Das steckt hinter der Falschmeldung

„Beymel“ war es auch, die den Vortrag an der Gül’s Berufsschule hielt – es handelte sich dabei um eine Werbeveranstaltung der Beratungsfirma. Der Vortrag fand am 19. Oktober 2018 statt. Von der Veranstaltung gibt es auch ein kurzes YouTube-Video.

„Wir hätten mindestens 20 Studenten für das Programm finden müssen. Die Medien schrieben aber 50.000. Das war ein Fehler“, sagte Gül gegenüber den Kollegen von Teyip.org. „Es war wie eine Krise für uns, als ich am Montagmorgen in die Schule kam. Viele Menschen riefen bei uns an, um die Wahrheit hinter den Meldungen zu erfahren.“

Die Beratungsfirma macht auf ihrer Webseite ebenfalls auf den Fehler der Presse aufmerksam. Beim Aufruf der Webseite öffnet sich folgendes Pop-up:

Die Webseite der Beratungsfirma „Beymel“. In einem Pop-up widerspricht „Beymel“ den Behauptungen der Medien. (Screenshot von Correctiv)

Darauf heißt es: „Derzeit verbreitet sich in den sozialen Medien die Behauptung, Deutschland wolle 50.000 Arbeiter anwerben. Von solch einem Sachverhalt wissen wir nichts.“

Zwei politische Treffen sorgten möglicherweise für Verwirrung

Zwei politische Ereignisse im ähnlichen Zeitraum der Schulveranstaltung könnten für Verwirrung in Medienredaktionen gesorgt haben: der Besuch des deutschen Wirtschaftsministers Peter Altmaier in der Türkei und das Treffen einer deutsch-türkischen Regierungskommission in Berlin.

Bundeswirtschaftsminister Altmaier reiste am 25. Oktober für einen zweitägigen Besuch in die Türkei.
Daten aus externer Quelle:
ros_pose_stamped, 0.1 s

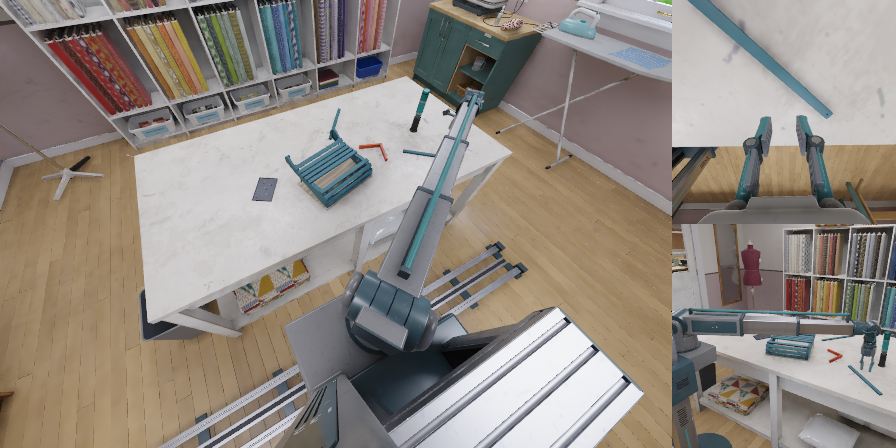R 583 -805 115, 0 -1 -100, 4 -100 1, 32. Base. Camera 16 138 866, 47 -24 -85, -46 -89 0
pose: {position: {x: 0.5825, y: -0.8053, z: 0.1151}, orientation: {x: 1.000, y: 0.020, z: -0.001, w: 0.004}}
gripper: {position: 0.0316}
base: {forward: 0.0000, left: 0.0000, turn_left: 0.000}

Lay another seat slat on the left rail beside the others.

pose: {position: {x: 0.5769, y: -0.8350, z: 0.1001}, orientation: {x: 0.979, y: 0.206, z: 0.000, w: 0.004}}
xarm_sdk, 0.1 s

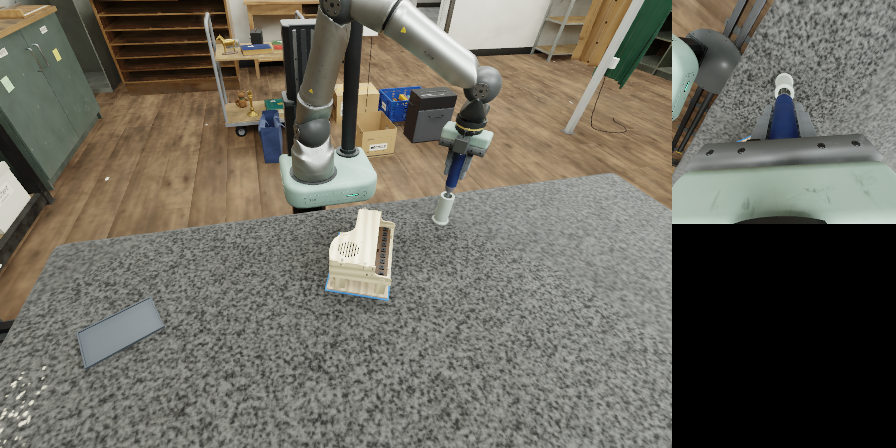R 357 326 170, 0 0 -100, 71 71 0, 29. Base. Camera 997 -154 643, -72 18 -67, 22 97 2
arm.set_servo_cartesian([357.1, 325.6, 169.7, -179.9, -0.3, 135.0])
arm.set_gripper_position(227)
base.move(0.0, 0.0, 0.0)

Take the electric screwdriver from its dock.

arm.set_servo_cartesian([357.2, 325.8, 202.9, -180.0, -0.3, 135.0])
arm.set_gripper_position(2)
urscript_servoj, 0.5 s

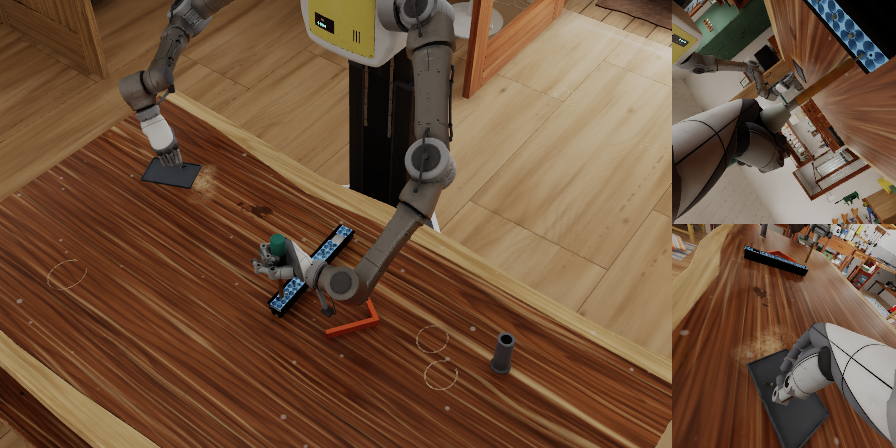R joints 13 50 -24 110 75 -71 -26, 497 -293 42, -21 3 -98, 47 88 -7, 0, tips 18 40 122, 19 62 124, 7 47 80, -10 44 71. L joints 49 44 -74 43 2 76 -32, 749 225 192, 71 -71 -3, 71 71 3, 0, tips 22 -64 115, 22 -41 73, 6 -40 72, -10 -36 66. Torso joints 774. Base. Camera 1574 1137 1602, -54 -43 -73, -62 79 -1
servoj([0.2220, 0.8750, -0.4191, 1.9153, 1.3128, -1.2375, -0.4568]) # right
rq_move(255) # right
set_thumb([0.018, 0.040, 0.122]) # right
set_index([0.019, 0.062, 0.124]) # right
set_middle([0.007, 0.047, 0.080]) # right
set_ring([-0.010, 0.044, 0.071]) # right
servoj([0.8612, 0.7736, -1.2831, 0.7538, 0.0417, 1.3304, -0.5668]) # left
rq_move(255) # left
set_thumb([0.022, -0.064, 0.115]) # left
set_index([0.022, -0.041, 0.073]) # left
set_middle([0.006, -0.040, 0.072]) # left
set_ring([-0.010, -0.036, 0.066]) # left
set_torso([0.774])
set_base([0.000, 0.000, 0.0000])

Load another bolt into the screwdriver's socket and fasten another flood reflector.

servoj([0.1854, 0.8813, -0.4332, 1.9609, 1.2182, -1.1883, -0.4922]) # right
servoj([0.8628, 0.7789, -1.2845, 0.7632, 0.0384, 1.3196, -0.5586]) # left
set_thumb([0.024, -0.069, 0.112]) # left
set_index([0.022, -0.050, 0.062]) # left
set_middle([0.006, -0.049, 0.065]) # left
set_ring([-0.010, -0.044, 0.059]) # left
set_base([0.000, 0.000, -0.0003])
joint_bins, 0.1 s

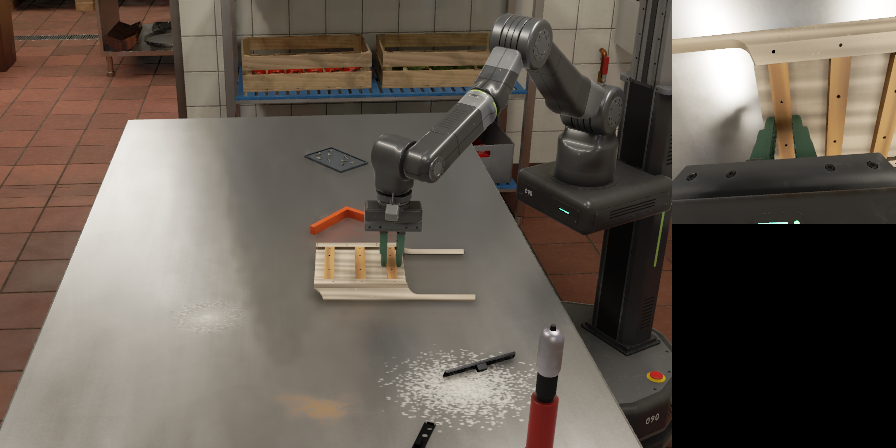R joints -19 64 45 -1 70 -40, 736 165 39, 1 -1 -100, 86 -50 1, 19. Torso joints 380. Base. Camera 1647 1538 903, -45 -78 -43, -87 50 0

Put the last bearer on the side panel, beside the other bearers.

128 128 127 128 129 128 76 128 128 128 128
Ziel war die Vertiefung der Zusammenarbeit in Wirtschafts- und Energiefragen, insbesondere in den Bereichen Handel, industrielle Kooperation, Tourismus und Infrastruktur.

Vom 15. bis 17. Oktober fand die 21. Tagung der sogenannten „Gemischten deutsch-türkischen Expertenkommission“ für den Unterricht türkischer Schülerinnen und Schüler in der Bundesrepublik Deutschland in Berlin statt. Leiter der deutschen Delegation war Bildungsstaatssekretär Mark Rackles. Die Kommission beschäftigte sich mit Fragen der Beschulung und Förderung von in Deutschland lebenden Kindern und Jugendlichen mit türkischem Familienhintergrund, schrieb die Berliner Senatsverwaltung für Bildung, Jugend und Familie auf Facebook.

Beide Treffen hatten inhaltlich nichts mit einem angeblichen Anwerbeabkommen zu tun.